Looney never produced evidence to explain why Oxford -a man of boundless vanity-would seek to hide his identity. Why would he be happy to give the world some unremembered plays and middling poems under his own name, but then retreat into anonymity as he developed, in middle age, a fantastic genius? All Looney would say on the matter was: “That, however, is his business, not ours.” Actually, if we are to believe in Oxford, it is entirely our business. It has to be.

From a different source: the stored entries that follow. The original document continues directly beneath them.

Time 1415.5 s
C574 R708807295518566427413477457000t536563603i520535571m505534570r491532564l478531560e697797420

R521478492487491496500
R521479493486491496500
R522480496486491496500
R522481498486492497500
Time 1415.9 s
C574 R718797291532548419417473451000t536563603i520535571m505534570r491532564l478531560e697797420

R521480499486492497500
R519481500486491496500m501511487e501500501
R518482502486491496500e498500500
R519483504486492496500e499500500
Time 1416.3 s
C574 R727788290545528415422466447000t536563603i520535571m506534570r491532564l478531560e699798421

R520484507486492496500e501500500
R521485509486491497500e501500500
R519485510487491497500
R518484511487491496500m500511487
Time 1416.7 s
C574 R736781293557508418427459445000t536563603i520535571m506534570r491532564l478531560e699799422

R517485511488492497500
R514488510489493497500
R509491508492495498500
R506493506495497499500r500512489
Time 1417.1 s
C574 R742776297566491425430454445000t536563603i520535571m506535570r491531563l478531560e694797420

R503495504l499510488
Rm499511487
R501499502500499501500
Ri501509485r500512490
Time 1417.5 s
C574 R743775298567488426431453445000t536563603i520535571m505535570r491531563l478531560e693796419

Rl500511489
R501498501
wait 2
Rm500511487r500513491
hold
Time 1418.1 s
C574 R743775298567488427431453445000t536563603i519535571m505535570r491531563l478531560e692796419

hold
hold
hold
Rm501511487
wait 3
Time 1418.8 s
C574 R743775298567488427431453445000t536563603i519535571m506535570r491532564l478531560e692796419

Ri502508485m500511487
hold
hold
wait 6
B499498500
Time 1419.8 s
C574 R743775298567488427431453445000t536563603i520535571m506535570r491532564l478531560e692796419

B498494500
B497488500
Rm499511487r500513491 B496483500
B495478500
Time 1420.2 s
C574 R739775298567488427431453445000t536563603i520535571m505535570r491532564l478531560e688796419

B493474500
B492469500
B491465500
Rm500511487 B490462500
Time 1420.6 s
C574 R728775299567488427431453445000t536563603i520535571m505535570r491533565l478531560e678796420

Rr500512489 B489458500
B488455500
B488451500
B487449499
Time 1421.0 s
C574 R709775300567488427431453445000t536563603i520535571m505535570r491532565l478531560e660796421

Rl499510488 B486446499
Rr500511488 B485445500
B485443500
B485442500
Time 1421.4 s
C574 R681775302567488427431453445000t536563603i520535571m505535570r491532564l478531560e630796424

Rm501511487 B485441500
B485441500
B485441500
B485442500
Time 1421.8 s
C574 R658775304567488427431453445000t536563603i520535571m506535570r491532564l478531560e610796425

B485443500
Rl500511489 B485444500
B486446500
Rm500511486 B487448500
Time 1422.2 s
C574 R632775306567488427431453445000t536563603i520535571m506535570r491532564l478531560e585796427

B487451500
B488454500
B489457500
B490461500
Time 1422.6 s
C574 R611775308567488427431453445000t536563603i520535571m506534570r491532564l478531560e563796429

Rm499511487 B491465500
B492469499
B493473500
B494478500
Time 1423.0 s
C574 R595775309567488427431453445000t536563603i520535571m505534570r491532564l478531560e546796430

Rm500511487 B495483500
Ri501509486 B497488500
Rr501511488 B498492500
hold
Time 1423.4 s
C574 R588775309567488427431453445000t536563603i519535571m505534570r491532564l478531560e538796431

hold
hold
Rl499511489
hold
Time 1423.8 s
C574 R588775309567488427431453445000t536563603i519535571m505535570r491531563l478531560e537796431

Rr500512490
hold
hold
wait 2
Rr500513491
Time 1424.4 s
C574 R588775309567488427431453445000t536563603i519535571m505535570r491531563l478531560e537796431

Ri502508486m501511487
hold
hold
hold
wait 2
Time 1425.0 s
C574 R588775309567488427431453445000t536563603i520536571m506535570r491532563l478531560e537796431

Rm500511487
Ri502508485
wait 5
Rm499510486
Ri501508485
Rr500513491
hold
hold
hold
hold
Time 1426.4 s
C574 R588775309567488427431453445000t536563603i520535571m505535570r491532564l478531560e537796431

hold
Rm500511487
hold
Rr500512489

The problems with Oxford don’t end quite there. There is the matter of the dedications to his two narrative poems. At the time of Venus and Adonis, Oxford was forty-four years old and a senior earl to Southampton, who was still a downy youth. The sycophantic tone of the dedication, with its apology for choosing “so strong a prop for so weak a burden” and its promise to “take advantage of all idle hours till I have honoured you with some graver labour,” is hardly the voice one would expect to find from a senior aristocrat, particularly one as proud as Oxford, to a junior one. There is also the unanswered question of why Oxford, patron of his own acting company, the Earl of Oxford’s Men, would write his best work for the Lord Chamberlain’s Men, a competing troupe. Then, too, there is the problem of explaining away the many textual references that point to William Shakespeare’s authorship-the pun on Anne Hathaway’s name in the sonnets, for example. Oxford was a sophisticated dissembler indeed if he embedded punning references to the wife of his front man in his work.